The first step is to get yourself a node with a NVIDIA GPU. In my case I’ve a 3080 configured using PCI passthrough to a VM running Ubuntu 20.04:
nick@gpu0:~$ sudo lspci -v | grep -i nvidia
05:00.0 VGA compatible controller: NVIDIA Corporation Device 2206 (rev a1) (prog-if 00 [VGA controller])
Subsystem: NVIDIA Corporation Device 1467
Kernel driver in use: nvidia
Kernel modules: nvidiafb, nouveau, nvidia_drm, nvidia
06:00.0 Audio device: NVIDIA Corporation Device 1aef (rev a1)

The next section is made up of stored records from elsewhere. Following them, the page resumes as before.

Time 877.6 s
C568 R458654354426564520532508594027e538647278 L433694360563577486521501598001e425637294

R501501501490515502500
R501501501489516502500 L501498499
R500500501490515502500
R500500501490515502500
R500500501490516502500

Subsystem: NVIDIA Corporation Device 1467
Node OS configuration
Within this VM, we need to install the NVIDIA drivers and also the container toolkit:
$ sudo apt -y install nvidia-driver-510
$ curl -s -L https://nvidia.github.io/libnvidia-container/gpgkey | apt-key add -
$ echo 'deb https://nvidia.github.io/libnvidia-container/stable/ubuntu20.04/$(ARCH) /' > / etc/apt/sources.list.d/nvidia-container-toolkit.list
$ apt update
$ apt install -y nvidia-container-toolkit
With the necessary binary blobs installed, we can verify that the GPU is working at least as far as the host operating system is concerned by running nvidia-smi
:
root@gpu0:~# nvidia-smi
Mon May 16 09:28:25 2022
+-----------------------------------------------------------------------------+
| NVIDIA-SMI 510.47.03 Driver Version: 510.47.03 CUDA Version: 11.6 |
|-------------------------------+----------------------+----------------------+
| GPU Name Persistence-M| Bus-Id Disp.A | Volatile Uncorr. ECC |
| Fan Temp Perf Pwr:Usage/Cap| Memory-Usage | GPU-Util Compute M. |
| | | MIG M. |
|===============================+======================+======================|
| 0 NVIDIA GeForce ... Off | 00000000:05:00.0 Off | N/A |
| 0% 28C P8 3W / 320W | 0MiB / 10240MiB | 0% Default |
| | | N/A |
+-------------------------------+----------------------+----------------------+
+-----------------------------------------------------------------------------+
| Processes: |
| GPU GI CI PID Type Process name GPU Memory |
| ID ID Usage |
|=============================================================================|
| No running processes found |
+-----------------------------------------------------------------------------+
Looks good, but that’s the easy bit. Now let’s sort out Kubernetes!
Configuring Kubernetes
The first thing I want to draw your attention to is this PR. It landed in K3s in 1.22, so you need to be installing this version at the very least. This saves the hassle of having to manually craft a containerd config template - it automatically generates the right section if it detects the presence of the drivers and the toolkit. So all we have to do is install K3s with no special options, and when K3s starts you should see the following section in /var/lib/rancher/k3s/agent/etc/containerd/config.toml
(if you’re using RKE2 then the path is /var/lib/rancher/rke2/agent/etc/containerd/config.toml
):
[plugins.cri.containerd.runtimes."nvidia"]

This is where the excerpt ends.